Plot to kill PM mentioned in two lines of 5,160-page charge sheet
In a charge sheet filed by the Pune police against 5 civil rights activists, charging them with membership of the banned organisation CPI (M) and for plotting to Kill PM Modi
It is a mammoth 5,160-page charge sheet, written in Marathi, that Pune police has filed against the five civil rights activists arrested dramatically earlier this year. Shoma Sen, Surendra Gadling, Sudhir Dhawale, Rona Wilson and Mahesh Raut have been in jail since June this year after they were charged with being members of the banned Communist Party of India (Maoist) and for waging war against the state.
Curiously, while several TV channels went to town after November 15, when the charge sheet was filed, and claimed that the activists had also been charged with hatching a plot to assassinate Prime Minister Narendra Modi, it appears the plot finds mention in only two lines of the mammoth charge sheet and provides no further detail at all.
Television channels also went overboard in dragging the name of Congress leader Digvijay Singh as part of the plot. They claimed that the charge sheet mentioned his involvement and his mobile phone number which was used in getting in touch with the Maoists.
While Pune Police has since then clarified that the charge sheet makes no mention of the Congress leader and that there were no plans to question him, a police officer has also been quoted in the media as saying that the phone number was mentioned because it was referred to by a number of activists in their correspondence.
Digvijay Singh has clarified that the phone number in question is the official phone given by the Rajya Sabha to a Member and that it is clearly mentioned in his profile on the Rajya Sabha’s website. The number was in public domain and anybody could have referred to the phone number. He also claimed that he has not used the phone for the past four years.
Surendra Gadling, himself a lawyer who is fighting his own case, told the special court, “All accusations against me are based on electronic data but we are not given that data. We are only given hard copies of the charge sheet. Police seized all electronic devices five months ago but still cannot give us copies. I am accepting this charge sheet under protest.” One of the defence lawyers said that if police had evidence, they would have filed the charge sheet on time by September.
Rahul Deshmukh, lawyer of Shoma Sen, said, “The whole case is based on alleged letters police found in laptops, hard discs and other electronic devices at the houses of the accused. What is the credibility of these letters that have no headers, no date and place?

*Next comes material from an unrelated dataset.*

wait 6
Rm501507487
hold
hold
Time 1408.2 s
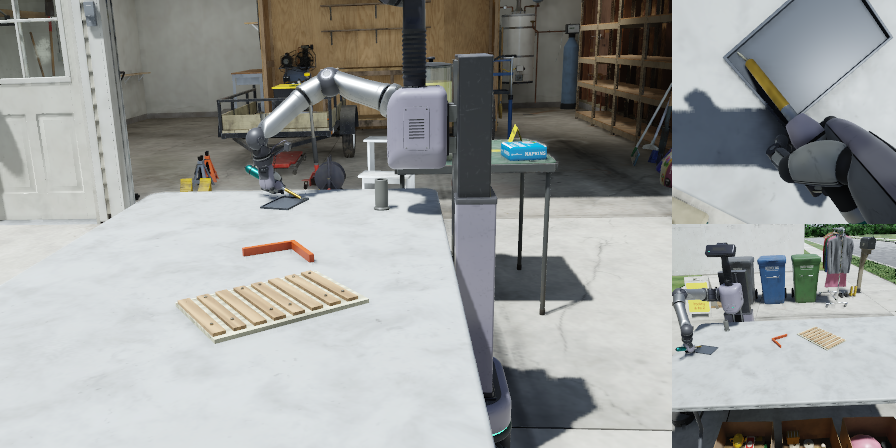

As per the charge sheet, Rona Wilson and Kishan Bose, another accused Maoist who is underground, planned to assassinate the Prime Minister. Suppose somebody did want to kill the Prime Minister, do you believe he will write it down explicitly and leave a trail? WiIl he or she not use code words?”
“The pattern is the same with several other accusations police have made like buying weapons from Manipur and Nepal to create chaos in India. Why would they write letters in such detail and in so many words if indeed they were involved in clandestine activities? Such evidence will not pass legal scrutiny,” Deshmukh added.
Another defence lawyer said on condition of anonymity, “Letters police have produced as evidences showing links with Maoists are already in public domain. Like Gautam Navlakha had taken an interview of Ganapathy, member of banned Maoist Party, is already in public domain. What does the interview prove? Many events and dates similarly don’t match.”
Rohan Nahar, another defence lawyer, said, “Sambhaji Bhide and Milind Ekbote, right wing activists are the ones who incited violence at Bhima Koregoan on January 1 this year. To protect them, the state government through Pune police have accused the activists who work for the downtrodden and the poor.”
Political observers believe the BJP government would like to keep this case alive till election time so as to deflect attention from their failure to deliver on promises.